• Harnessing Health Data in Pursuit of Triple Aim

    May 28, 2018 08:00 am David Mitchell – Being first is nothing new to Tamaan Osbourne-Roberts, M.D.

    When Osbourne-Roberts, 40, was elected president of the Colorado Medical Society in 2013, he was the youngest person and the first black physician to hold the office. Osbourne-Roberts was also the first black president of the Colorado AFP and recently completed his term as Board chair of that chapter. He also is a delegate to the AMA House of Delegates and an alternate delegate to the AAFP Congress of Delegates.

    Now, Osbourne-Roberts is helping break ground in a new area.

    "It's very rare as a physician that you have a chance to help create an entirely new field," he said. "That's what I'm doing, trying to help create this thing that can make the world a better place."

    Osbourne-Roberts is the chief medical officer for the Center for Improving Value in Health Care (CIVHC), the independent, not-for-profit administrator of the Colorado All Payer Claims Database. With access to 75 percent of the claims information from the state's public and private insurers -- covering 4.3 million patients and 750 million claims data sets -- CIVHC provides data analysis related to cost, quality and utilization.

    CIVHC's goal, he said, is to advance the triple aim of better health, better care and lower costs.

    "Data is powerful, but in health care, no one really knows just how to use it yet," he said. "Within the health care industry, data use is in its 'Bronze Age.' Our job at CIVHC is to try to illuminate things and bring them into the light."

    For example, in partnership with a local community health organization, CIVHC conducted groundbreaking research using data from more than 1,400 patients to prove that specific interventions in social determinants of health (specifically, nutrition and diet) improved outcomes and reduced costs.

    In addition to his role with CIVHC, Osbourne-Roberts is an associate medical director for a hospice and palliative care service, as well as a float physician for several primary care and urgent care facilities.
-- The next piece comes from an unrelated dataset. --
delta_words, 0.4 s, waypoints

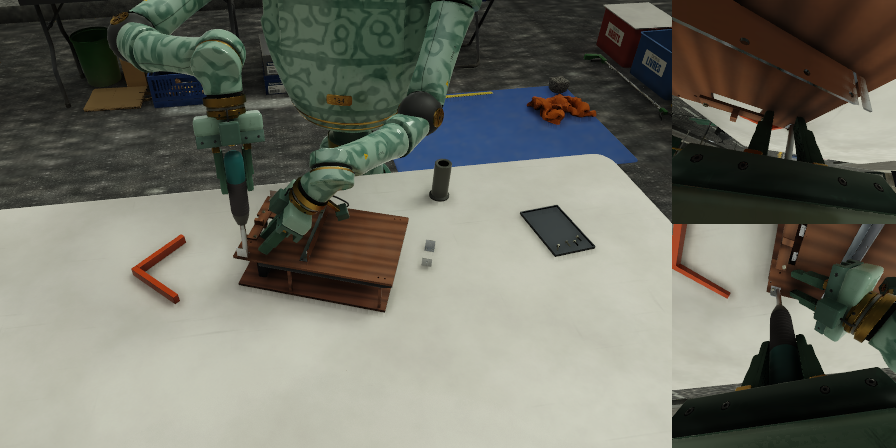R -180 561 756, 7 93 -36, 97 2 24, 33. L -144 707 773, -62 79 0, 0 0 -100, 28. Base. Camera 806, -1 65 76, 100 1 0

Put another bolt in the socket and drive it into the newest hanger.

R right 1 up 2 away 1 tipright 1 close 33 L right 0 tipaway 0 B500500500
He and wife, Camille, have a 9-year-old son and a 6-year-old daughter.

    "Just today, I was telling a group of physicians, 'You're all juggling a lot of balls. Think of it as if some are rubber and some are glass. Don't drop the glass balls,'" said Osbourne-Roberts, who also is a member of the AAFP Commission on Quality and Practice. "For me, my family and my health are the glass balls. I have to protect them and prioritize them, and only then do I know how much time I have left for everything else. It's a lot of scheduling and organization and the occasional dropped ball. You make it work."